A married woman has contacted us concerned about her husband and recent changes in his behaviour.
With no-one else to talk to she was told to contact Talking Balls, her advisor or counsellor or whoever it was told her that we were highly knowledgeable, thoughtful and would give good practical advice laced with common sense.
The woman and her husband had recently moved to a new area for employment reasons. He had never displayed much interest in games gaelic and athletic before.
She, being a bit of a snob and having been brought up by a highly self-opinionated father, who considered the GAA to be the preserve of layabouts, gobshites, mucksavages and fellas who pursued a political agenda masquerading as sport, always found the GAA mildly distasteful.
Her own sense of opprobrium had been fuelled one day when she unwittingly gave a gaggle of GAA youngsters a lift home from school and they trailed muck and ordure into the rear of her spotless 4X4. The mark of studs and those awful blades could be clearly seen on the Camel coloured upholstery and needed more than a good valeting to remove.
Imagine her chagrin then, to learn that her husband had fallen in with a bad lot in his new job. These men were heavily, and she means heavily involved. They talked non-stop about hurling, football and even camogie, that dreadful game where big girls wore very short skirts and ran round a mucky field after a ball. It was the height of unladylike behaviour.
Over a period of months things took further and more turns for the worse. Her husband had started bringing their son to Gaelic and now the daughter had taken up camogie. She came home one day with a hole busted in the knee of her new skinny jeans from competing for a low ball. The boy had already put the knees out of a nice pair of those Canterbury trousers that the rugby boys wear so well.
Her husband had started heading off ‘up to the Pairc’ to watch all sorts of matches, senior football, hurling, underage camogie, seven a side blitzes.
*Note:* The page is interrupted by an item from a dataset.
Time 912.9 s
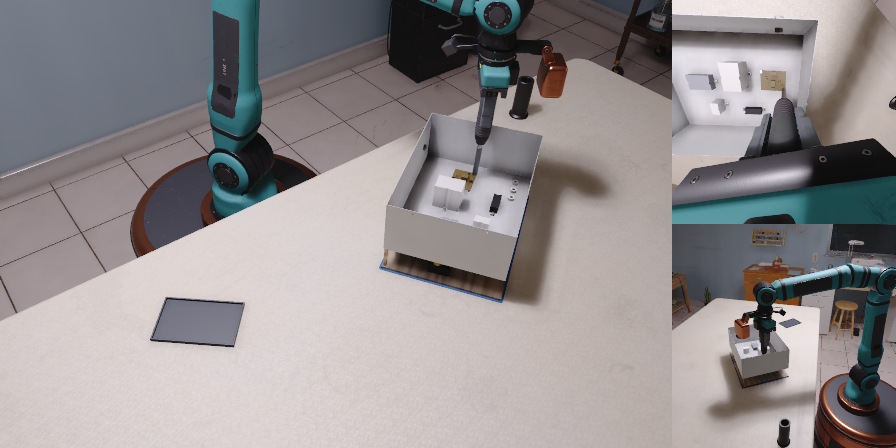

Before she knew it he had been co-opted onto the committee and was holding sub committee meetings in their kitchen and telling these big rough fellas with weather beaten faces, rough hands and ill fitting O’Neills gear that the ‘wife will make you a cup in your hand.’
Although rough looking there was something very civil about some of these men, not at al like the coarse creatures she had seen one day when she had followed the husband up to the Pairc to see what all the fuss was about. There they had been bellowing red faced at a young fella refereeing a game in a gusting gale.
The final straw had come when she caught husband sneaking out the door, himself clad in the O’Neills tracksuit and beanie hat. A row had ensued during which in a discussion about his forthcoming birthday and their wedding anniversary he had informed her that he would like a set of training cones for the former and wouldn’t be able to go out for a meal for the latter as it coincided with a championship match.
And her reason for contacting Talking Balls? Well it was to ask whether, as a friend had suggested, she go with the flow and submit to the inevitable or whether she issue her husband with an ultimatum. She realized that the latter would be futile as she might get the answer she didn’t want.
Another widow to the cause. Give her a year and she’ll be coaching fundamentals, making tea and sandwiches and bellowing at referees herself.